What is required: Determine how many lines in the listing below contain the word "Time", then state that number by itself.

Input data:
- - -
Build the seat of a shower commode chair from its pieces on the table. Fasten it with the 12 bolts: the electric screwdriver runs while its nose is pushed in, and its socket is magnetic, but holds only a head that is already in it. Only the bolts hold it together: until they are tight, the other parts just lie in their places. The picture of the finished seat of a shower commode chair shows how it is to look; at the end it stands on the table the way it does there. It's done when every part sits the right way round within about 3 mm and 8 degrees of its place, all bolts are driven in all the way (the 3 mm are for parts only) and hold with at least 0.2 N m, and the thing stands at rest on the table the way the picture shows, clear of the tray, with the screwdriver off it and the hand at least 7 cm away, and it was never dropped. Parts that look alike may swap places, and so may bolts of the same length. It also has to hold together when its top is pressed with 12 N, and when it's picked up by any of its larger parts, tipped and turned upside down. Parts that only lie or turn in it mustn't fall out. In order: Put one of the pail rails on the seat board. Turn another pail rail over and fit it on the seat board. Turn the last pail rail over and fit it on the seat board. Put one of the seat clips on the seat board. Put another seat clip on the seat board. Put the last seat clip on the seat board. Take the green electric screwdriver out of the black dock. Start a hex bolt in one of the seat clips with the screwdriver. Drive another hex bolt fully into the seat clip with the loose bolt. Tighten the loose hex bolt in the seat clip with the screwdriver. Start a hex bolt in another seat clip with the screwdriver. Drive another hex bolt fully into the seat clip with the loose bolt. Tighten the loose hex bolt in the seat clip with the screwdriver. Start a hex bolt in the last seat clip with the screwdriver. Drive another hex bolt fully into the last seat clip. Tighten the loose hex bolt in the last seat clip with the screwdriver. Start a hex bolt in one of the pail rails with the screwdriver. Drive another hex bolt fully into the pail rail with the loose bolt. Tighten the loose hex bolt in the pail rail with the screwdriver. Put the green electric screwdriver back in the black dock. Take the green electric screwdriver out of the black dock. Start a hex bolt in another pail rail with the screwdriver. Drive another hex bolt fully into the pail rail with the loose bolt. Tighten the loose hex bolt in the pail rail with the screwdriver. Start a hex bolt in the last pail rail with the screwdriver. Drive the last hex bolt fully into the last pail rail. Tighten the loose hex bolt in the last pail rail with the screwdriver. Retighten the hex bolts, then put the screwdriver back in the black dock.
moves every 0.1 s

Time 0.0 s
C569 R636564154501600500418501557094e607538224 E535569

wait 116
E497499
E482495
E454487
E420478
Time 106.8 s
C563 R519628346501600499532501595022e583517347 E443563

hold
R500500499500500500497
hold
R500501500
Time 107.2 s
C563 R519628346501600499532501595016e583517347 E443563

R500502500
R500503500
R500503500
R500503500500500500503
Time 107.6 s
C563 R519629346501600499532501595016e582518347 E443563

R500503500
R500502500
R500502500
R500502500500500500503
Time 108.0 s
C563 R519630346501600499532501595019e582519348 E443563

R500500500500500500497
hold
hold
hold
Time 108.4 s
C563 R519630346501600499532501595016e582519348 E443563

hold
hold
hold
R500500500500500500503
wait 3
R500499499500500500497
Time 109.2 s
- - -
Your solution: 7